Ciuman khianat seorang murid yang menyerahkan gurunya ke
tangan musuh-musuh-Nya. Itulah yang dilakukan oleh Yudas Iskariot, pada waktu
menyerahkan Tuhan Yesus kepada orang-orang suruhan imam-imam kepala, ahli
Taurat dan tua-tua bangsa Israel. Mereka datang bersama Yudas dengan membawa
pedang dan pentung ke taman Getsemani, di mana Tuhan Yesus sedang menyendiri
dan berdoa kepada Tuhan Allah. Yudas sudah mengadakan kesepakatan dengan para
iman kepala dan ahli Taurat serta tua-tua, bahwa orang yang diciumnya itulah
orang yang harus ditangkap.
Dengan sebuah ciuman Yudas Iskariot menyerahkan Yesus agar
ditangkap dan diadili. Pada waktu Tuhan Yesus ditangkap, ia tidak melawan.

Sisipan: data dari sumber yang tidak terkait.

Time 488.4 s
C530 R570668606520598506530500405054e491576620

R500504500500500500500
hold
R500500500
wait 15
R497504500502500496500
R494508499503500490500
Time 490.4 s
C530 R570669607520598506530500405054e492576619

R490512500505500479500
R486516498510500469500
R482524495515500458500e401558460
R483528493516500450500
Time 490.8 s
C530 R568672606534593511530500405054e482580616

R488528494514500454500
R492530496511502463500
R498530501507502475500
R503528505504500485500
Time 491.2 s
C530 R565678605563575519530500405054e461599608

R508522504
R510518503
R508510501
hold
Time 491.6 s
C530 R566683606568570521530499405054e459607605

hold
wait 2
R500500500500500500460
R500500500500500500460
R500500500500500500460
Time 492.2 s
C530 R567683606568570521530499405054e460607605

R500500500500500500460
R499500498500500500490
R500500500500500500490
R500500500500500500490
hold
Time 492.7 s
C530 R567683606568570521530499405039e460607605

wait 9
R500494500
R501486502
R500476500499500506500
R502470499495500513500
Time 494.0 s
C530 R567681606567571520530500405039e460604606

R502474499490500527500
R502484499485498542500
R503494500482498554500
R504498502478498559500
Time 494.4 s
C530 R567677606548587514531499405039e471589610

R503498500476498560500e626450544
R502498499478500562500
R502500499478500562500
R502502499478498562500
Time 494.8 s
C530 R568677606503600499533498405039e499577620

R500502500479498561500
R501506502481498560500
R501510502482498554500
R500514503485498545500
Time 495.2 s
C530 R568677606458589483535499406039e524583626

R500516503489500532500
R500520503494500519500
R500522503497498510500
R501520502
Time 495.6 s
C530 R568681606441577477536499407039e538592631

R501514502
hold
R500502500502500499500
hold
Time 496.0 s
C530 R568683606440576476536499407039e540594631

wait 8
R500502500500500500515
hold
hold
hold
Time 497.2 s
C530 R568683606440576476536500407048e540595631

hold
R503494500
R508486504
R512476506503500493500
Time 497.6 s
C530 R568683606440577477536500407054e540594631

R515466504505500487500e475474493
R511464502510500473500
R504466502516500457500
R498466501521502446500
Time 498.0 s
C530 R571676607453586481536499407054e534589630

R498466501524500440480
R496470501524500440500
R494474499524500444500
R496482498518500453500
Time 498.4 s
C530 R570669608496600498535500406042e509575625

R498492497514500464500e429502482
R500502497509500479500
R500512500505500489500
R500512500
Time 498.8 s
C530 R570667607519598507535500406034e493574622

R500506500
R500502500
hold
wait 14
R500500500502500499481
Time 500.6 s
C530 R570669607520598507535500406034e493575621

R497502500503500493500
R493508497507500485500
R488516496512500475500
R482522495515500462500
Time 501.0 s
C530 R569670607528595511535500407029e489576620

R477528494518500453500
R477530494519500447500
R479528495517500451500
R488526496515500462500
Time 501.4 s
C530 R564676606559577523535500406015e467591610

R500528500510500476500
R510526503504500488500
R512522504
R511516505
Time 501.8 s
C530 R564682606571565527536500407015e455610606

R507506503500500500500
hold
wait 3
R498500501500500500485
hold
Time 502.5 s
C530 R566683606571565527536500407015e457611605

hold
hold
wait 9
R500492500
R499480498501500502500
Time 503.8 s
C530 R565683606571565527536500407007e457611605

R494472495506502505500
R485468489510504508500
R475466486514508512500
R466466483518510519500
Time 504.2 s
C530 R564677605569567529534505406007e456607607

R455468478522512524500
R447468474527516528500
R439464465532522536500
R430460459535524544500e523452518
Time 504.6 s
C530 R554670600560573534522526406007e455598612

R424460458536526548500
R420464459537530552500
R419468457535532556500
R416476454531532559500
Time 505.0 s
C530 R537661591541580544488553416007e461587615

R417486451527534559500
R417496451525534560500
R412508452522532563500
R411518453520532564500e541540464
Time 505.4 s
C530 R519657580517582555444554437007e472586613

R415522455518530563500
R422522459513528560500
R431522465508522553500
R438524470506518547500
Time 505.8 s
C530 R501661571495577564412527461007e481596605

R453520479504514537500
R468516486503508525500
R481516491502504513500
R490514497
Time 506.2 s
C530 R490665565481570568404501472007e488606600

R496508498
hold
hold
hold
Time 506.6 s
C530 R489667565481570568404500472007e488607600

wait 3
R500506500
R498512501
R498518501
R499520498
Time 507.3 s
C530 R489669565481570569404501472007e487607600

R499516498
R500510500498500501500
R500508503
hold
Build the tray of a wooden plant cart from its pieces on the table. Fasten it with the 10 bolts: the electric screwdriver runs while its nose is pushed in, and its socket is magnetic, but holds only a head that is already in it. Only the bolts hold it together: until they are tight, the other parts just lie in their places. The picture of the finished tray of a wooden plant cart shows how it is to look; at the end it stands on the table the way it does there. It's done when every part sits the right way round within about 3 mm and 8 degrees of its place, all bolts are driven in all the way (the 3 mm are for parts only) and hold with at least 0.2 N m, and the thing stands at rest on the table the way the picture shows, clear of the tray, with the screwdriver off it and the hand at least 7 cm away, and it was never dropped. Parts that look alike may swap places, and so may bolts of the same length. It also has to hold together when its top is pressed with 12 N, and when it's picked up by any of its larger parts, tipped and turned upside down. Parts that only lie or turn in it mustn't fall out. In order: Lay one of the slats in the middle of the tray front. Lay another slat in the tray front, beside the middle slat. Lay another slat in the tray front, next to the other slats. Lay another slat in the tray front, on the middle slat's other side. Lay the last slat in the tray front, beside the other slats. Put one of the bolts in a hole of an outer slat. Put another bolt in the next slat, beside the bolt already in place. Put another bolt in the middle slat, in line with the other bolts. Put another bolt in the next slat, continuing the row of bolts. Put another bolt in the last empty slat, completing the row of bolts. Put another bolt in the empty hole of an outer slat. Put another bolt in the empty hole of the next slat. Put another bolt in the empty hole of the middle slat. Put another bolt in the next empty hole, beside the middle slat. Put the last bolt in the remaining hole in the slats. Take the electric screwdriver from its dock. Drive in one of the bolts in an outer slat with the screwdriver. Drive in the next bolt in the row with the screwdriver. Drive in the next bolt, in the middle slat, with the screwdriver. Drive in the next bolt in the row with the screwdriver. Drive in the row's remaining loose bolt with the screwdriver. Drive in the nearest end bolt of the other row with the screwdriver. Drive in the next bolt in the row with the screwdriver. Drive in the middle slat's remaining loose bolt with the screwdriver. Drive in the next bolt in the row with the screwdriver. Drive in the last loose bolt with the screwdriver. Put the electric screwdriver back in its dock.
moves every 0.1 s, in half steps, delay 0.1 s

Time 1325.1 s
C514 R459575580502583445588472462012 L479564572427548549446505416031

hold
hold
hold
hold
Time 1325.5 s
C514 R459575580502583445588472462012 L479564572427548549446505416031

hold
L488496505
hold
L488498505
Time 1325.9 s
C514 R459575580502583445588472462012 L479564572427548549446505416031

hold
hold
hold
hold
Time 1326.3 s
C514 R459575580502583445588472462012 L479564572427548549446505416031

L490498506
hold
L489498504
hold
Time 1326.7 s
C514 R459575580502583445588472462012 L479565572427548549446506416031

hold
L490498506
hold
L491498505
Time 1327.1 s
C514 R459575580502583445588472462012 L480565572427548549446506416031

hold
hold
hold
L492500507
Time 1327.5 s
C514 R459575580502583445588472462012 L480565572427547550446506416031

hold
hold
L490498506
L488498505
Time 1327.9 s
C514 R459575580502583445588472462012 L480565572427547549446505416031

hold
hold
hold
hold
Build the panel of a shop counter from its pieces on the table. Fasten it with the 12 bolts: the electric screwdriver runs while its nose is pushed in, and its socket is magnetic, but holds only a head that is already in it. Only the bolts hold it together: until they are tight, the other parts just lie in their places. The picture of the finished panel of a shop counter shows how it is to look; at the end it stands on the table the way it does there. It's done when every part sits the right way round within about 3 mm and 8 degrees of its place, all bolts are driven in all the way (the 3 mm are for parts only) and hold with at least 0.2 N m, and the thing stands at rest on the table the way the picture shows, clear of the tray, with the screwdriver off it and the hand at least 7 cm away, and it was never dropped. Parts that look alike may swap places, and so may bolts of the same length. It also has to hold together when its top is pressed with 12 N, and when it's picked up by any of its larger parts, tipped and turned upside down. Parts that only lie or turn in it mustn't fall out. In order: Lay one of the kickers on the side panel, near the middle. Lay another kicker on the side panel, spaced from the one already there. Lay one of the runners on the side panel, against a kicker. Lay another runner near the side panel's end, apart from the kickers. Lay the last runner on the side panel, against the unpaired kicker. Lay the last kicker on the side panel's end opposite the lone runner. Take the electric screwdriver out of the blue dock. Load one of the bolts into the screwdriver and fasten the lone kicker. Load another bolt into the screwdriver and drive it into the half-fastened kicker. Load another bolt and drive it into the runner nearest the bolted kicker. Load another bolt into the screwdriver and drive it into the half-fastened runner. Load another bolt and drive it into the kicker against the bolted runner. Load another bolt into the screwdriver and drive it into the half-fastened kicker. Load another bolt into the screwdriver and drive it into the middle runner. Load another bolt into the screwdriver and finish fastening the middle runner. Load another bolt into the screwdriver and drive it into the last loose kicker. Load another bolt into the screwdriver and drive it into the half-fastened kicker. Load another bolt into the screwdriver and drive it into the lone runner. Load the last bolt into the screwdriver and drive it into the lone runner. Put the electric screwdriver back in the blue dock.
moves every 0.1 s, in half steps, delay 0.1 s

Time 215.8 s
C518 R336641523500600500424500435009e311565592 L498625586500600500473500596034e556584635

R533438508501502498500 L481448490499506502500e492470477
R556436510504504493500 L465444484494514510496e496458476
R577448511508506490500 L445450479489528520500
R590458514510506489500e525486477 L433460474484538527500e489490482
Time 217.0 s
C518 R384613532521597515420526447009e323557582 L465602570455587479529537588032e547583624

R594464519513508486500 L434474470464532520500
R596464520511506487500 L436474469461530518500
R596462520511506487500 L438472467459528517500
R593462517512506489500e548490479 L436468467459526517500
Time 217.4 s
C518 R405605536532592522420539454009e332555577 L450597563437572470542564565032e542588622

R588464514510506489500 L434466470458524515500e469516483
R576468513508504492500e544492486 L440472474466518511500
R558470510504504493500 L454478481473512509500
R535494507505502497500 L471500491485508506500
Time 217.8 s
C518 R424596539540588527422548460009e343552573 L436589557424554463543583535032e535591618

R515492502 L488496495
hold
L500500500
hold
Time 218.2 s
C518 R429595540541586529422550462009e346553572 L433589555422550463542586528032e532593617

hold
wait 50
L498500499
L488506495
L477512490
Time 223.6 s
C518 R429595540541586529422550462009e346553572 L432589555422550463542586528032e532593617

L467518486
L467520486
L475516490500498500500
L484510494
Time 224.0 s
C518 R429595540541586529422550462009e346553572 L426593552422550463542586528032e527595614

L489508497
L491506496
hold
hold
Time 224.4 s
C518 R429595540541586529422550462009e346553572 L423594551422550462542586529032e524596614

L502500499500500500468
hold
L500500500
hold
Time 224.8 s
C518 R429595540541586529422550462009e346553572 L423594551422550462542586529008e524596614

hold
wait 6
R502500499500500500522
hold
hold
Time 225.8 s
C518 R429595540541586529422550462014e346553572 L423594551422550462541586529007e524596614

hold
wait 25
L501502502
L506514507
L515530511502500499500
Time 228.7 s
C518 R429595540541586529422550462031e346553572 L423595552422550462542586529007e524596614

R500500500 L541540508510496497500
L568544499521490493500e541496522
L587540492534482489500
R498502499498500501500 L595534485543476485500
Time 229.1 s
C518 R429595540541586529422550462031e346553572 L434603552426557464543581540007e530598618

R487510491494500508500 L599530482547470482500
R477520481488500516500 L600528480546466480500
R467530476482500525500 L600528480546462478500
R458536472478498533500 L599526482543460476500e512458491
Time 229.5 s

Namun salah seorang dari murid Tuhan Yesus, yang berada di sekitar situ
menghunus pedangnya. Lalu meletakkannya kepada hamba Imam Besar hingga putus
telinganya. Namun Yesus berkata,”Sudah cukup.” Ia menjamah telinga orang itu
dan menyembuhkannya (Lukas 22:51). Tuhan Yesus tahu, bahwa waktunya sudah tiba,
bahwa ia akan ditangkap, diadili, disiksa dan dihukum mati di kayu salib. Kata
Yesus kepada mereka,”Sangkamu Aku ini penyamun, maka kamu datang lengkap dengan
pedang dan pentung untuk menangkap Aku? Padahal tiap-tiap hari Aku ada di
tengah-tengah kamu mengajar di Bait Allah, dan kamu tidak mengkap Aku
Kalau kita merenung sejenak, apakah bentuk kasih yang kita nyatakan kepada seseorang menjadi alat terselubug untuk mencapai tujuan pribadi kita?. Seseorang bisa sangat menghargai dan menghormati hanya agar dapat terus menikmati keuntungan tertentu. Seorang ayah bisa jauh terlibat dalam kehidupan anaknya hanya sekedar memperoleh kedekatan yang mungkin tidak pernah ia dapatkan dari orang tua sebelumnya. Banyak alasan yang dapat menipu diri kita dan orang lain dari menyayangi dengan sepenuh hati. jadi apakah kita sudah mengasihi dengan Tulus?. Bersikap ramah dan hangat itu perlu. Sebuah jabat tangan,
pelukan, ciuman, dan sikap penuh perhatian penting untuk menyatakan
kasih. Namun, pastikan kita melakukannya dengan tulus. Tanpa
kamuflase. Sebab jika kita memakainya sekadar untuk menjaga
"topeng kerohanian"
kita, orang akan merasa ditipu dan dikhianati. Tidak jauh berbeda dengan ciuman Yudas!